I need to know the rule behind this problem & how did it ended like this :)
$$\sum_{i=0}^\infty (i+1)x^{-i} = \frac{1}{(1-x^{-1})^2}$$
I'm ready to clarify any question you need to ask .
Thanks in advance
If you put $y=x^{-1}$ then you are summing $1+2y+3y^2+...$
Then you could try summing $1+y+y^2+y^3+...$ and differentiating both sides.
You will have to do a little work to verify convergence, if that is a significant consideration for you.

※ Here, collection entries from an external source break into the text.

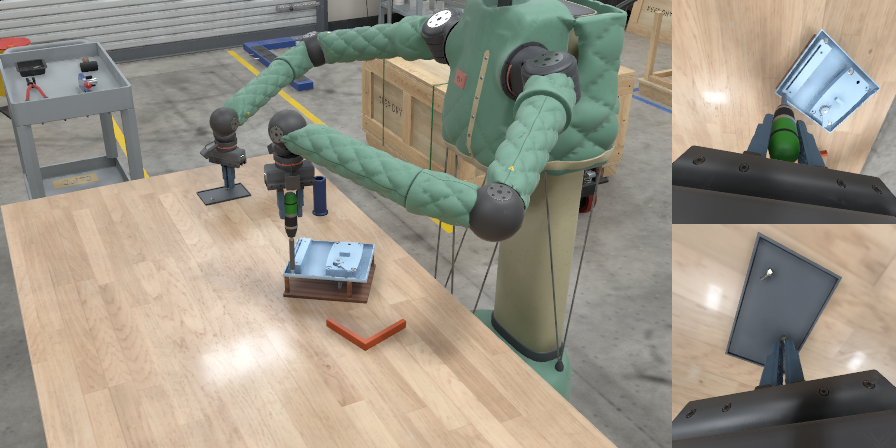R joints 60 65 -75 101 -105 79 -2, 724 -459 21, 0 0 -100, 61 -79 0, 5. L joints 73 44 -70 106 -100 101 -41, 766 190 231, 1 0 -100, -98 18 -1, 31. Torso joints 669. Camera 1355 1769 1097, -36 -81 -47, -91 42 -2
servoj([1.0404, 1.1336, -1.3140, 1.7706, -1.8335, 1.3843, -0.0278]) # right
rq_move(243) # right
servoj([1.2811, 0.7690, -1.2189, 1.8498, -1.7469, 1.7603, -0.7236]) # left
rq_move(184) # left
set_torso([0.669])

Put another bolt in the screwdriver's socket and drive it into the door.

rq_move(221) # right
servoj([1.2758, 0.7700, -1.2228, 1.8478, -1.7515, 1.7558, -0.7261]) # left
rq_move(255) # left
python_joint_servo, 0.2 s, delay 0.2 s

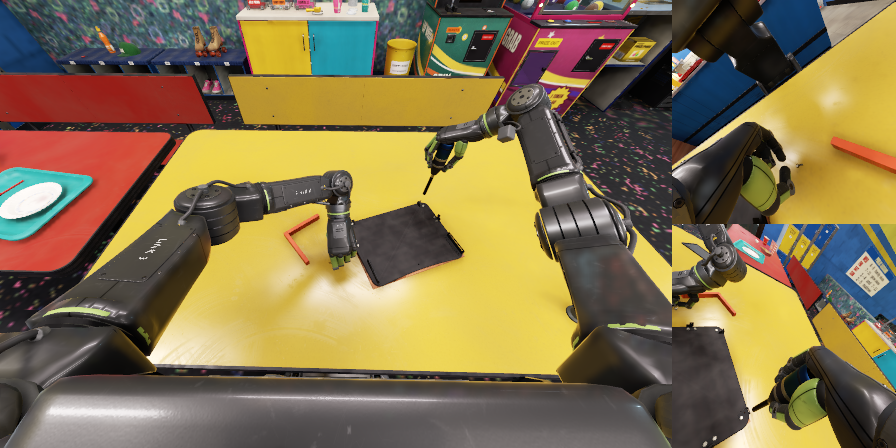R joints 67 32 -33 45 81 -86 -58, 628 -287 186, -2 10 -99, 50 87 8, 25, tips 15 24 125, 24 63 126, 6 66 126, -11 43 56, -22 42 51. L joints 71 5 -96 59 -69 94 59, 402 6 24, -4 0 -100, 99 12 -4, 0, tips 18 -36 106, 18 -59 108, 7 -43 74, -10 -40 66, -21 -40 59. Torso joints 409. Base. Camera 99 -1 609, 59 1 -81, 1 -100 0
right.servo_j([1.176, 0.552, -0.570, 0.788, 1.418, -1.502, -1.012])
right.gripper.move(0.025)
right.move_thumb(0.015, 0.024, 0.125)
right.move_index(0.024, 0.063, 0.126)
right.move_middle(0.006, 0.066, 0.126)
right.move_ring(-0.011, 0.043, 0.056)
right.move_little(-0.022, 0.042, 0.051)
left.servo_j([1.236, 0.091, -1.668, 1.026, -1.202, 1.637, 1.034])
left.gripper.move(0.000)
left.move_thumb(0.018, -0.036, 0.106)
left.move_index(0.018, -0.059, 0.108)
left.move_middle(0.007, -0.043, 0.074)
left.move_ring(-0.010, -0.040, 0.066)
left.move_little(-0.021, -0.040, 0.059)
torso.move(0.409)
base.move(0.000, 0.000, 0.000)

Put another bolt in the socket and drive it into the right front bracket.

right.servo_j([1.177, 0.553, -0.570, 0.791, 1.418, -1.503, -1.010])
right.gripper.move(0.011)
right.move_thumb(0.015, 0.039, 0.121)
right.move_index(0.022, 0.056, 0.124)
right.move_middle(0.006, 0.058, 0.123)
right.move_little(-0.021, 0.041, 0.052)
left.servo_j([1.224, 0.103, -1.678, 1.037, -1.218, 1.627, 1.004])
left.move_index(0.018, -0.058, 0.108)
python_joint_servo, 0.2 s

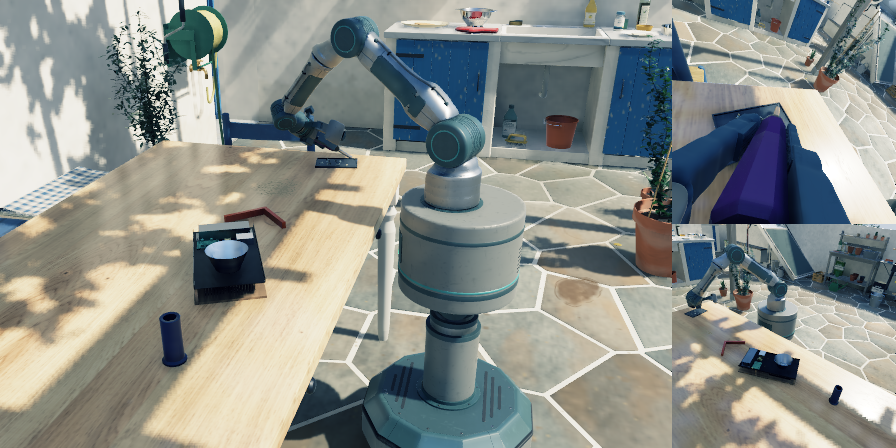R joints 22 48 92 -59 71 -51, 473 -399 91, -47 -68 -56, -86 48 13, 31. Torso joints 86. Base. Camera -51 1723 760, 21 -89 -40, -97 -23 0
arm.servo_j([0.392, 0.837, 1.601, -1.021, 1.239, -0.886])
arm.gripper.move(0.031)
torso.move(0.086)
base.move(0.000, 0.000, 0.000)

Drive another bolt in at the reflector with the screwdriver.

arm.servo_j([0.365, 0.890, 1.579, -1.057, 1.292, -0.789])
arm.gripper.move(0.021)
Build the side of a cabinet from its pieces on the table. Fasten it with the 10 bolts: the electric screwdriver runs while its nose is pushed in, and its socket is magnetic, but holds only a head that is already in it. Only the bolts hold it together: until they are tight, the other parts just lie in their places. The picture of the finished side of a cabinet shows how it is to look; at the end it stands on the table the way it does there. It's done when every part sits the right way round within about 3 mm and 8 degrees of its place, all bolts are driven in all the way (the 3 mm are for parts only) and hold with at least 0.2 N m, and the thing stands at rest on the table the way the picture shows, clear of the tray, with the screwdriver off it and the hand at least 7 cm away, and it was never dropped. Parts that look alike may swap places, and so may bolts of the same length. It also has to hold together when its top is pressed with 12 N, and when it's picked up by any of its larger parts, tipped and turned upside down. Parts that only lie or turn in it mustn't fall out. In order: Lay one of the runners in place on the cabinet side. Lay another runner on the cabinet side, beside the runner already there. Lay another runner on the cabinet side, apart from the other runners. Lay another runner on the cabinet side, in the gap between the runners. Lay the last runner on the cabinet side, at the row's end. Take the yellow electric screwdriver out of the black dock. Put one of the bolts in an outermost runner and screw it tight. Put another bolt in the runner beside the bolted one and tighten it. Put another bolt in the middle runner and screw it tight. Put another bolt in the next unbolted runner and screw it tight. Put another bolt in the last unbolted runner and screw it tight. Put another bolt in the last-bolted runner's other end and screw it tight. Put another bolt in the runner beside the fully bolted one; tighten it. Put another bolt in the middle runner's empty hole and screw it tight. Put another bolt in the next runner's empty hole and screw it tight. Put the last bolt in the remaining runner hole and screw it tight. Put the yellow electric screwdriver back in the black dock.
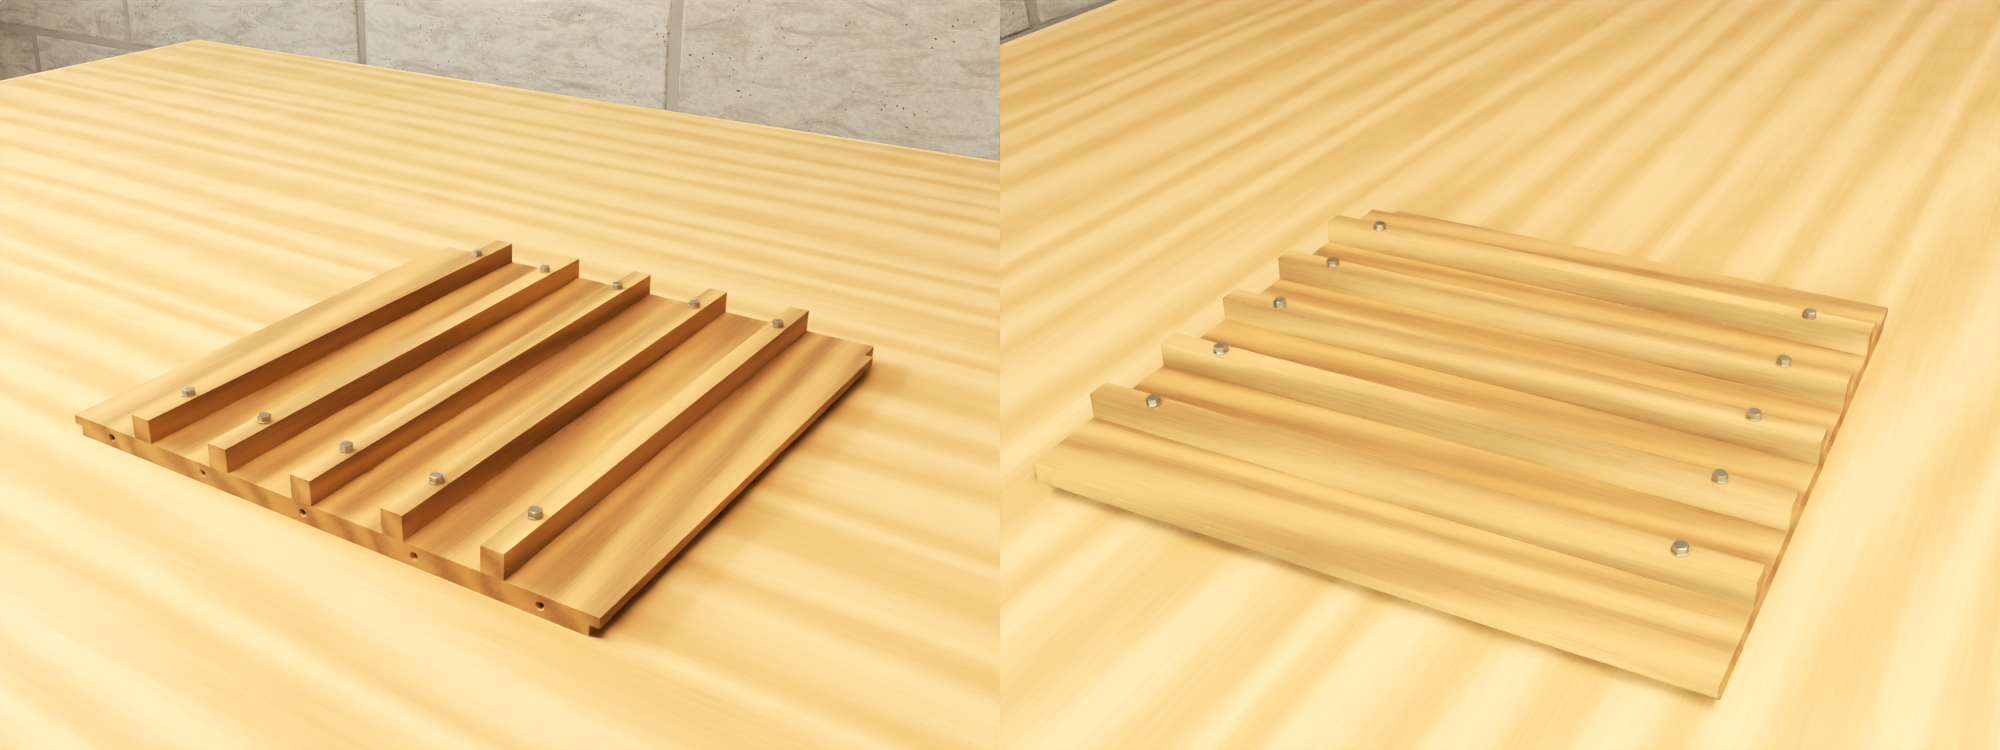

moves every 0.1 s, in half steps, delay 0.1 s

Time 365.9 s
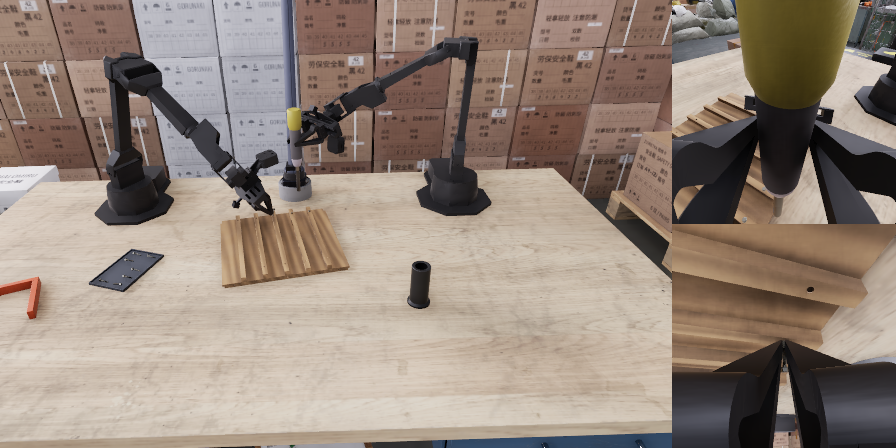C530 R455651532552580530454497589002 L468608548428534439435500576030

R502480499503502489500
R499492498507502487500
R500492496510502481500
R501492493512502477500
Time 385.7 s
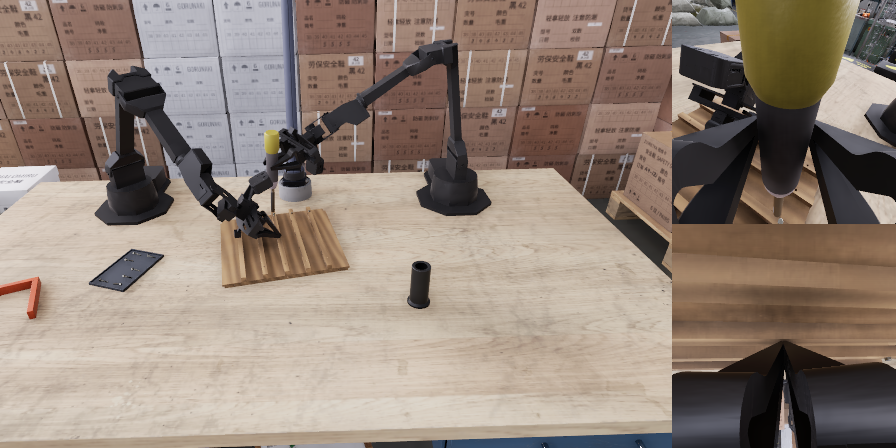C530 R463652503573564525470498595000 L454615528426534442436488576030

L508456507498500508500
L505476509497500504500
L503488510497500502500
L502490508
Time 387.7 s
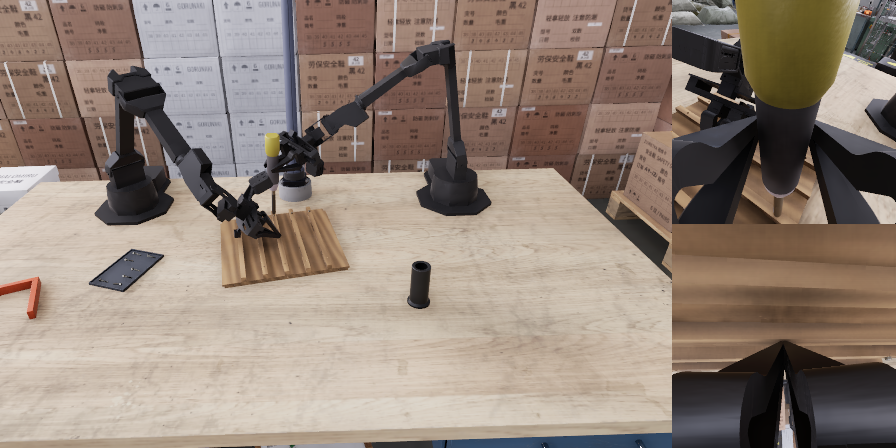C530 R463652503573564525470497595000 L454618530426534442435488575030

Let $y=x^{-1}$ (Thanks, Mark):
$$S=\sum_{i=0}^{\infty}(i+1)y^i=\sum_{i=0}^{\infty}iy^i+\sum_{i=0}^{\infty}y^i$$ $$u=\sum_{i=0}^{\infty}iy^i=0+y+2y^2+\dots$$ $$u-yu=0+y+2y^2+\dots-(0+y^2+2y^3+\dots)=y+y^2+\dots $$ $$y+y^2+\dots=z$$ $$z-yz=y+y^2+\dots-(y^2+y^3+\dots)=y$$ $$z=\frac{y}{1-y}$$ $$u-yu=\frac{y}{1-y} \Rightarrow u=\frac{y}{(1-y)^2}$$ $$\sum_{i=0}^{\infty}y^i=1+z$$ $$\therefore S=1+\frac{y}{1-y}+\frac{y}{(1-y)^2}=\frac{(1-y)^2+y(1-y)+y}{(1-y)^2}=\frac{(1-y)^2+y(2-y)}{(1-y)^2}=\frac{1}{(1-y)^2}$$
The simplest way is as follows: $$\sum_{i=0}^\infty(i+1)x^{-i}=1+2x^{-1}+3x^{-2}+\ldots$$ $$=(1+x^{-1}+x^{-2}+\ldots)+(x^{-1}+x^{-2}+\ldots)+(x^{-2}+\ldots)$$ $$=(1+x^{-1}+x^{-2}+\ldots)(1+x^{-1}+x^{-2}+\ldots)=\frac{1}{(1-x^{-1})^2}$$